IAG, Australia and New Zealand’s largest general insurer, has joined the United Nations Net-Zero Insurance Alliance (NZIA), aiming to transition their re/insurance underwriting portfolios to net-zero greenhouse gas emissions by 2050, with an intermediate target of a 50% reduction in emissions by 2030. This will build on their status as a carbon neutral business since 2012. As a NZIA member, IAG – and its brands NRMA Insurance, CGU, AMI, State and NZ – joins 28 other leading insurers globally, representing close to 15% of the world’s premium volume, according to the announcement.
The insurance provider’s workplace DEI collaborated with Work Shield to create a secure working tool for individuals to confidentially report, manage and resolve concerns securely and impartially via mobile, desktop, or human-controlled call centre. By implementing the Work Shield platform, an organisation can immediately improve its own governance criteria, fulfilling governance metrics tied to management controls, oversight and Equal Employment Opportunity Commission standards.

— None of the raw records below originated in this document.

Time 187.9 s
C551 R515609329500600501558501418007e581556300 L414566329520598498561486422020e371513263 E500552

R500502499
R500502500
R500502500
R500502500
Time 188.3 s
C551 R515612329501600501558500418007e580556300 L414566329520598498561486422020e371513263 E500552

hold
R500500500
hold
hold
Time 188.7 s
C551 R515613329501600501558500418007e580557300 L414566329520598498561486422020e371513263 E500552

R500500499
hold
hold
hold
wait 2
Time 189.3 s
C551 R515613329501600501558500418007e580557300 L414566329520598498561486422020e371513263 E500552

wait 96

As the regulatory focus on environmental, social and governance-related disclosures intensifies and grows more complex, greenwashing accusations like those against the investment management arm of BNY Mellon (resulting in a $1.5 million penalty) are likely to become more frequent. Key targets for lawsuits would include D&O policies as well as insurance coverages such as reputational risk, errors and omissions, product liability, environmental and commercial general liability. Insurers and insureds should be much more careful about writing and accepting coverage, respectively, if they wish to avoid potential liability.
This month has seen an important development in the journey to develop the first global standard to measure and disclosure GHG emissions associated with insurance underwriting portfolios. PCAF have published an insurance-specific consultation document, laying out the approach that insurers may consider taking voluntarily in accounting the GHG emissions of their clients as part of their scope 3 (category 15) emissions (albeit accounted for separately). It recognises that insurers play a different (and smaller) role than shareholders, and their potential to impact the actions of their customers is therefore different. This is reflected in the approach taken on defining the attribution factor to determine the specific insurance-linked emissions.
Individuals and NGOs are increasingly using the court to enforce board responsibility regarding corporate compliance with regulations, targets and broader environmental principles. Insured companies must focus on improving their ESG regulatory frameworks to cover environmental liability risks like lawsuits targeting inadequate climate policies or greenwashing. Insurers, meanwhile, should adapt their underwriting to price climate risks for companies with environmental liability claims in mind.